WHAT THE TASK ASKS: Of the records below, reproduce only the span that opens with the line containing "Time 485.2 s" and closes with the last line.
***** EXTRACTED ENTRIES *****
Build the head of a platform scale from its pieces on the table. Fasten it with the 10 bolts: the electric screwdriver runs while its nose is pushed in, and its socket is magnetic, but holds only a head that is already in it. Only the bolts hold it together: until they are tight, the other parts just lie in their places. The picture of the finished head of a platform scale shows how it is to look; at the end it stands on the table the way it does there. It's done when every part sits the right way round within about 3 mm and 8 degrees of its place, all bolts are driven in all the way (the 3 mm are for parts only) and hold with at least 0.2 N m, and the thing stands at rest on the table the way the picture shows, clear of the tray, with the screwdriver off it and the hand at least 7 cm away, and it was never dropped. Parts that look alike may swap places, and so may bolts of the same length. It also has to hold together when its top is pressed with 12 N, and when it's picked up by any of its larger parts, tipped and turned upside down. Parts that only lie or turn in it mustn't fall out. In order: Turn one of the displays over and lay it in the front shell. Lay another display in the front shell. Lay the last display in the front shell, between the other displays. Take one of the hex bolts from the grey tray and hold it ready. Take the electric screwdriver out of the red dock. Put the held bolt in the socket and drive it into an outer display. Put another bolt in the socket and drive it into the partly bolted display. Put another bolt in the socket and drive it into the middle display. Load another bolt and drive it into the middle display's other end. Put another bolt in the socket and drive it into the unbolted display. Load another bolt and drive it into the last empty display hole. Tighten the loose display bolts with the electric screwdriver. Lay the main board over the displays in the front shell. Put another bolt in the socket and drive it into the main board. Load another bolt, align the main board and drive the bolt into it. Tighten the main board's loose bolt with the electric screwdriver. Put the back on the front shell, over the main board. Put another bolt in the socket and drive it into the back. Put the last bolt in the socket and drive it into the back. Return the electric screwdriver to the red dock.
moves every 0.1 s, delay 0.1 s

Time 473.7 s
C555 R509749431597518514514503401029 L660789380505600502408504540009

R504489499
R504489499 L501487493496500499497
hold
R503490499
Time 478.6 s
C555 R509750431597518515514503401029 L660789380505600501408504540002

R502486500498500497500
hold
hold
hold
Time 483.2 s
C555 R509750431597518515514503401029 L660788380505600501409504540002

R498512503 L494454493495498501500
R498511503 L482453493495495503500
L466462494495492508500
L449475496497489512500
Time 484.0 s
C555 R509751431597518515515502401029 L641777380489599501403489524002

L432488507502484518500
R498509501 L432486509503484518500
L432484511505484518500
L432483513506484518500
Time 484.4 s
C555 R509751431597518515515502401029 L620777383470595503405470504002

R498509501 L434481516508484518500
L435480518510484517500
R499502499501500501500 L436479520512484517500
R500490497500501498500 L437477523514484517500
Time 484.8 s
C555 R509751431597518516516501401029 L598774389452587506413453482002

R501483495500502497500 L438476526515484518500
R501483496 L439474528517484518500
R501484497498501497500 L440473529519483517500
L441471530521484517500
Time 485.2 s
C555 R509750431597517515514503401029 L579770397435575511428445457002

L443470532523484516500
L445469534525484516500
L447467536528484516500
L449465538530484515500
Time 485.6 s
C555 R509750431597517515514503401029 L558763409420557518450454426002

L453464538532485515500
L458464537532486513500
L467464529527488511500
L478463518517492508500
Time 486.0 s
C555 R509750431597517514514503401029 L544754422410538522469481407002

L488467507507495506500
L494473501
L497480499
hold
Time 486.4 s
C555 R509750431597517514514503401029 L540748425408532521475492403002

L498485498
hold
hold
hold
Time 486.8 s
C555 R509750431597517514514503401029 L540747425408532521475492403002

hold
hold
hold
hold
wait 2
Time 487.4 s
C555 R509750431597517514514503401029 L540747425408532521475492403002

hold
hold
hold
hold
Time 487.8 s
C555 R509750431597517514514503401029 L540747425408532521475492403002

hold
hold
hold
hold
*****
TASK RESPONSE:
Time 485.2 s
C555 R509750431597517515514503401029 L579770397435575511428445457002

L443470532523484516500
L445469534525484516500
L447467536528484516500
L449465538530484515500
Time 485.6 s
C555 R509750431597517515514503401029 L558763409420557518450454426002

L453464538532485515500
L458464537532486513500
L467464529527488511500
L478463518517492508500
Time 486.0 s
C555 R509750431597517514514503401029 L544754422410538522469481407002

L488467507507495506500
L494473501
L497480499
hold
Time 486.4 s
C555 R509750431597517514514503401029 L540748425408532521475492403002

L498485498
hold
hold
hold
Time 486.8 s
C555 R509750431597517514514503401029 L540747425408532521475492403002

hold
hold
hold
hold
wait 2
Time 487.4 s
C555 R509750431597517514514503401029 L540747425408532521475492403002

hold
hold
hold
hold
Time 487.8 s
C555 R509750431597517514514503401029 L540747425408532521475492403002

hold
hold
hold
hold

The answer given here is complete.